Abstract
DNA methylation of promoters is linked to transcriptional silencing of protein-coding genes, and its alteration plays important roles in cancer formation. For example, hypermethylation of tumor suppressor genes has been seen in some cancers. Alteration of methylation in the promoters of microRNAs (miRNAs) has also been linked to transcriptional changes in cancers; however, no systematic studies of methylation and transcription of miRNAs have been reported. In the present study, to clarify the relation between DNA methylation and transcription of miRNAs, next-generation sequencing and microarrays were used to analyze the methylation and expression of miRNAs, protein-coding genes, other non-coding RNAs (ncRNAs), and pseudogenes in the human breast cancer cell lines MCF7 and the adriamycin (ADR) resistant cell line MCF7/ADR. DNA methylation in the proximal promoter of miRNAs is tightly linked to transcriptional silencing, as it is with protein-coding genes.
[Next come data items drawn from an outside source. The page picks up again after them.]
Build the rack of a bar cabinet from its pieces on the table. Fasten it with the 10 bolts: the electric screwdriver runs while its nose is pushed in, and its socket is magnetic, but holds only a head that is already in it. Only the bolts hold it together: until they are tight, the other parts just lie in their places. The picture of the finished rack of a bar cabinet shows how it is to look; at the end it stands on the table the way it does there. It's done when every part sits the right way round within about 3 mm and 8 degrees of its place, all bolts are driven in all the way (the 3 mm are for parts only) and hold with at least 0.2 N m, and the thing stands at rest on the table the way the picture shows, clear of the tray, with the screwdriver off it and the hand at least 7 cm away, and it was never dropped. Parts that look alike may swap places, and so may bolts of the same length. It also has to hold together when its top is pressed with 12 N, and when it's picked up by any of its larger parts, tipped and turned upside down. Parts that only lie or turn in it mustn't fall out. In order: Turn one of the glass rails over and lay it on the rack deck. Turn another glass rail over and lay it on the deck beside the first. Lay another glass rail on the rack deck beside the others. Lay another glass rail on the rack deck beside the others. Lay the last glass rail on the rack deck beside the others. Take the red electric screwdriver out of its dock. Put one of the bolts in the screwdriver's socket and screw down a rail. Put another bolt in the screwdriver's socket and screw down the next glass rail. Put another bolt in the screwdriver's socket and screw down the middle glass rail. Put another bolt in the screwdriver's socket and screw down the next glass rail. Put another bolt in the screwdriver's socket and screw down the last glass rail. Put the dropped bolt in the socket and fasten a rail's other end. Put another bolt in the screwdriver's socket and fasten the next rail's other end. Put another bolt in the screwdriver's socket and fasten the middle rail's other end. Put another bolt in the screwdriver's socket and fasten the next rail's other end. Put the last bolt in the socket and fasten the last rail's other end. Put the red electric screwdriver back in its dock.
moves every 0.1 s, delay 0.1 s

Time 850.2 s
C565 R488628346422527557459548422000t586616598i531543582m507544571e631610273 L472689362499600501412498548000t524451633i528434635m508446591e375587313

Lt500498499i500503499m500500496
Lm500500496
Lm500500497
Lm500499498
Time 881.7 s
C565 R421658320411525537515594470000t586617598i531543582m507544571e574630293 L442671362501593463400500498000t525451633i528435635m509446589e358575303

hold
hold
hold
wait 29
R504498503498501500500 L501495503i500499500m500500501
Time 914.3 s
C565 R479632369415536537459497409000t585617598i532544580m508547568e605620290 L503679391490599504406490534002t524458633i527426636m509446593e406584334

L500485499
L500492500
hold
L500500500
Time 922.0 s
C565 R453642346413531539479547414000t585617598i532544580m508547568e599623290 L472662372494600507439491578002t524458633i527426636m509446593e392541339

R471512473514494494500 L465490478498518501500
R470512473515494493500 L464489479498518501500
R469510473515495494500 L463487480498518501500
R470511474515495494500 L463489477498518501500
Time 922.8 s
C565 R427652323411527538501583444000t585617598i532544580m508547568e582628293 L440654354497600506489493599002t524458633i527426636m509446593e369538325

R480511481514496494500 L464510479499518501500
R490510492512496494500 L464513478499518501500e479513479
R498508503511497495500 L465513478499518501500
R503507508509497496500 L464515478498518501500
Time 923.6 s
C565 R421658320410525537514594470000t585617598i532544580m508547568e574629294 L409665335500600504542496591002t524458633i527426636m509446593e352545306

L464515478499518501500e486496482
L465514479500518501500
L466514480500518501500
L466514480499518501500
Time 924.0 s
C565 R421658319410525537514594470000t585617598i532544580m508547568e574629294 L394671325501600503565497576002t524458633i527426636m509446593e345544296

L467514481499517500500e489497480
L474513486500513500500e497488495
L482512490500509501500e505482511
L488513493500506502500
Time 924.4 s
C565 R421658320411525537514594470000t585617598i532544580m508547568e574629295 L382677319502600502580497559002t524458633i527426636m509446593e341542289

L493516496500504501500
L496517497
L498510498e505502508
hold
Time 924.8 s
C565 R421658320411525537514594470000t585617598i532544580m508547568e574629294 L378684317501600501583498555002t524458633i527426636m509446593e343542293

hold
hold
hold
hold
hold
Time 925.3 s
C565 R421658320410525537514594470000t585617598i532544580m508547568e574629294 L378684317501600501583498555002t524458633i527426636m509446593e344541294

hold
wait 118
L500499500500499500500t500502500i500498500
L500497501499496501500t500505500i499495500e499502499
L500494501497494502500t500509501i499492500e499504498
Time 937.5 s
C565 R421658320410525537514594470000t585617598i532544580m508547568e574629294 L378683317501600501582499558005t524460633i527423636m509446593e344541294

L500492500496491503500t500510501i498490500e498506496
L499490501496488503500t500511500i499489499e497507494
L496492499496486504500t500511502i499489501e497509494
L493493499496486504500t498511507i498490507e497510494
In protein-coding genes, highly expressed genes have CpG-rich proximal promoters whereas weakly expressed genes do not. This is only rarely observed in other gene categories, including miRNAs. The present study highlights the epigenetic similarities and differences between miRNA and protein-coding genes.
Highlights
DNA methylation plays important roles in development, differentiation, X inactivation, genomic imprinting, and silencing of transposable elements through the regulation of transcription [1,2,3]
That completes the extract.